Betul, narasi yang diciptakan Ki Amien Rais itu nggak berbeda dengan ancaman dari kaum bubur diaduk atau perselisihan Indomie dan Mie Sedap. Bubur itu ya diaduk, sementara bani bubur tidak diaduk berargumen kalau bubur diaduk itu kayak muntahan kucing. Jangan diterjemahkan terlalu ndakik-ndakik, turunkan ke level yang bisa kita tertawakan. Seperti lelucon di sore hari selepas bekerja, menatap senja sambil menyeruput teh hangat.
Arif Poyuono? Saya kok yakin betul kalau Comrade Arif Poyuono ini nggak punya maksud jelek. Comrade Arif Poyuono mengajak pendukung Prabowo untuk boikot pajak karena pemerintahan yang berasal dari pemilu curang itu tidak sah. Beliau menyebut yang nggak mau boikot pajak sebagai setan kurap.
Ini bukan maksud jelek menurut saya. Comrade Arif Poyuono hanya sedang berusaha mengejar ketertinggalan dari panutannya: Ki Amien Rais. Comrade Arif ini bisa jadi seorang prototipe Ki Amien Rais yang tentunya, di usia 70an, butuh penerus yang satu kelas. Tidak banyak politisi yang bisa bikin narasi ketakutan, tapi jenaka, sekaligus nyelekit.

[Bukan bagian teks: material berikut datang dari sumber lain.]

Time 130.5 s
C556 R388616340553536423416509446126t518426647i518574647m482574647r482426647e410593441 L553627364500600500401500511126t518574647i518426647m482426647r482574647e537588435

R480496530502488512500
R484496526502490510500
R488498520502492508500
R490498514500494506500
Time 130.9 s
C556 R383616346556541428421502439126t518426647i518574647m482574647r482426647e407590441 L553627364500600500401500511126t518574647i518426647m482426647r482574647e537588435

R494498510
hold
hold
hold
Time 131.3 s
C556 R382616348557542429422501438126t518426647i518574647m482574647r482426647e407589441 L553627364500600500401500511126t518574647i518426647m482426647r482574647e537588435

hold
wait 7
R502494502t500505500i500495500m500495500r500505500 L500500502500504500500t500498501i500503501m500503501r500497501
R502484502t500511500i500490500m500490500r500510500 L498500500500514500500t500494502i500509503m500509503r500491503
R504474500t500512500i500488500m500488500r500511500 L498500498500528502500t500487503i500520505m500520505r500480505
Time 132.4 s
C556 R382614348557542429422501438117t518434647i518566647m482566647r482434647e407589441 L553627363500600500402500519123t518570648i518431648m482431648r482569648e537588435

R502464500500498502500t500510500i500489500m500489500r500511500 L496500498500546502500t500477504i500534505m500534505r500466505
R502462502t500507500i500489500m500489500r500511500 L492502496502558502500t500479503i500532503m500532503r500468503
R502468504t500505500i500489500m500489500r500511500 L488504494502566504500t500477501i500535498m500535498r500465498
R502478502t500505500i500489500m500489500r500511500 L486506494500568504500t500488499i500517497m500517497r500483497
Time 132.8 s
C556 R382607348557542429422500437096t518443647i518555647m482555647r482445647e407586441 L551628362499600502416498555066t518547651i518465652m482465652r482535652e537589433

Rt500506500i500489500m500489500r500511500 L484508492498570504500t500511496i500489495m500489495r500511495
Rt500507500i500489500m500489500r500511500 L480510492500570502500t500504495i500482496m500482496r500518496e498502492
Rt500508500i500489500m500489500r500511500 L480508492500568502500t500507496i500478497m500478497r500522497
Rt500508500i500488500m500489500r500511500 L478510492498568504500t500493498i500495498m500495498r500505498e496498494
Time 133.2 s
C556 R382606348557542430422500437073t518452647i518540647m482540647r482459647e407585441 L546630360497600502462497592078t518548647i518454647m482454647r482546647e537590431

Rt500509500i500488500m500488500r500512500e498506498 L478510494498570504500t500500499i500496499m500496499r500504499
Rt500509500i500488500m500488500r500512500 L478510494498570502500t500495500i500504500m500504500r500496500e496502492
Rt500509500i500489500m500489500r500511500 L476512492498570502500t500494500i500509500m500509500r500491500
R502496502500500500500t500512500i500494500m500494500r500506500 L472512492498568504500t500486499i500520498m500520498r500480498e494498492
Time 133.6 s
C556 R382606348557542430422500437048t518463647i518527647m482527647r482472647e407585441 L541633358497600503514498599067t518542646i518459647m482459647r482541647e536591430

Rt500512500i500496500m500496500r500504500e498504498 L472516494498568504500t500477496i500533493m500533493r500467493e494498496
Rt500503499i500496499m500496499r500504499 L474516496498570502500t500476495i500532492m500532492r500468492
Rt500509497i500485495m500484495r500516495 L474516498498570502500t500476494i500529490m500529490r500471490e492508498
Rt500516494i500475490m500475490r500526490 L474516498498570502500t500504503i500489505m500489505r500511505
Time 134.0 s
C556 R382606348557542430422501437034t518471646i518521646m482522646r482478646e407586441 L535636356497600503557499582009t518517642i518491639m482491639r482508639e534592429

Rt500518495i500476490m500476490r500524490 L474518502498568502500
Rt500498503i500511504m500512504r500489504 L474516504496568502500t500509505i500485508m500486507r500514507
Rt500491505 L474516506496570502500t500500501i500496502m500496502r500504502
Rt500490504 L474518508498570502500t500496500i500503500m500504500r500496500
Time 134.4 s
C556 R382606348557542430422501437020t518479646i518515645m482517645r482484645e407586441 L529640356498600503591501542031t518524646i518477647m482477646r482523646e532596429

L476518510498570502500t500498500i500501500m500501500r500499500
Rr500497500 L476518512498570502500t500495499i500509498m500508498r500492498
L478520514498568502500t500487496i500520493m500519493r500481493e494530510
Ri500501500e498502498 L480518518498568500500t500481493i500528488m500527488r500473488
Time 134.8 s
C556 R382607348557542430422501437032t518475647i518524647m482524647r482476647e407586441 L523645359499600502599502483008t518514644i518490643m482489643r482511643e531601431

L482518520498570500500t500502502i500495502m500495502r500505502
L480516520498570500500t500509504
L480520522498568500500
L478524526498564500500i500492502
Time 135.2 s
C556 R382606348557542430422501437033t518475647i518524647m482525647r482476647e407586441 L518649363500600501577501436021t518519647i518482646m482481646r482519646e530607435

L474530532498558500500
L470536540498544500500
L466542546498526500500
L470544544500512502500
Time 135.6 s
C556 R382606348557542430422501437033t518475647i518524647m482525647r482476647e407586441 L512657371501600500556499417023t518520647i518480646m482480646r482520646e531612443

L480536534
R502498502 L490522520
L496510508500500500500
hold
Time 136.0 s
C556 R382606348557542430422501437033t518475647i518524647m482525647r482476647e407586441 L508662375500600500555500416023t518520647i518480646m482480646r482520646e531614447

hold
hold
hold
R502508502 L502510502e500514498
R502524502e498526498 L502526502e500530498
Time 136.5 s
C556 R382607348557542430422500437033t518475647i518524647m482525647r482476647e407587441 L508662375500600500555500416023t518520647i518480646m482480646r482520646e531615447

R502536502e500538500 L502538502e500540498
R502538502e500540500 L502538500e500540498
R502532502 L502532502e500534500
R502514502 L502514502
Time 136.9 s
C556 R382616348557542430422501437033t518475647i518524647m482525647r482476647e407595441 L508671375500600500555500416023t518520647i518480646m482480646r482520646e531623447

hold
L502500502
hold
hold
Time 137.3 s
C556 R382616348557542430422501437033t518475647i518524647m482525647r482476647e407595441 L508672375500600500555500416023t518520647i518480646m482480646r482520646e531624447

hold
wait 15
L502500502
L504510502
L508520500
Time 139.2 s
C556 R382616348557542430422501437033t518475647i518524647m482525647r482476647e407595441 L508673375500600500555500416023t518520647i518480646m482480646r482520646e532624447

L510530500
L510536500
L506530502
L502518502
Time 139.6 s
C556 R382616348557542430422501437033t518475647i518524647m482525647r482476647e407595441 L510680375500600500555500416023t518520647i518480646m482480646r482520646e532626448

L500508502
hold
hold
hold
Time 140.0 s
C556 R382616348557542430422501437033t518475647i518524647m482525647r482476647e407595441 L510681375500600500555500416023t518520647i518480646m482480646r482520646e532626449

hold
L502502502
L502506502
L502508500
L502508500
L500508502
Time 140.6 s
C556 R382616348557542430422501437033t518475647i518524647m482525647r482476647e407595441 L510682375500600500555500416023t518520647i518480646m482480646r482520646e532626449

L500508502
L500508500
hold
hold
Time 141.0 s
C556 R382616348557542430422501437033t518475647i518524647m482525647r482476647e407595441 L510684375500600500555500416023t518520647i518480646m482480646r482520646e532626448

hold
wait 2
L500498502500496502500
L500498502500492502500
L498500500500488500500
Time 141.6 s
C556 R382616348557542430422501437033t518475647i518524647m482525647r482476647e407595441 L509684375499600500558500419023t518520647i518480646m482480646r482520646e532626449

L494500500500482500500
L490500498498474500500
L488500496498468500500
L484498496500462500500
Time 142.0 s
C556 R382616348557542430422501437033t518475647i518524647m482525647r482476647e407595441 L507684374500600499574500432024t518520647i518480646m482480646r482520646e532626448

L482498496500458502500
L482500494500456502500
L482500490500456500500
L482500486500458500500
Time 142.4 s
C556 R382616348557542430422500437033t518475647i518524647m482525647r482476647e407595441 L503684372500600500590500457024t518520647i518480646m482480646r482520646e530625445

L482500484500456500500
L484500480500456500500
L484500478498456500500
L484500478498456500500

Melucu itu susah, apalagi sampai bisa bikin narasi yang jenaka sekaligus mengkritik. Ya satir, atau sarkas, bahkan sinis. Butuh lingkar otak yang luas untuk melakukannya. Pada titik tertentu, Ki Amien Rais dan Comrade Arif Poyuono ini adalah penulis esai Mojok yang punya prospek. Kalau Ki Amien Rais dan Comrade Arif Poyuono memikirkan karier lain selain politik, silakan tulis esai, kirim ke alamat surel kami. Pasti selalu viral.
Maksud saya itu begini. Masyarakat dijejali oleh konten-konten yang mengancam, tidak sehat, dari politikus. Pada titik tertentu, konten itu sangat merusak, membenturkan warga. Jika tidak kita redam sendiri, risikonya di akar rumput sangat tinggi. Apalagi, kalau sudah jatuh cinta, bukankah mata dan hati menjadi buta?
Taklid buta itu berbahaya. Oleh sebab itu, saya sih mau mengajak pembaca Mojok untuk ramai-ramai bikin narasi. Narasi untuk mengingatkan sesama bahwa konten mengancam dari politikus itu sebaiknya diturunkan levelnya jadi semacam lelucon dan kita tertawakan bersama. Apalagi yang sudah pakai hoaks agama.
Mengharapkan politikus tidak bikin konten ketakutan itu seperti berharap kentut tak bersuara tidak akan bau.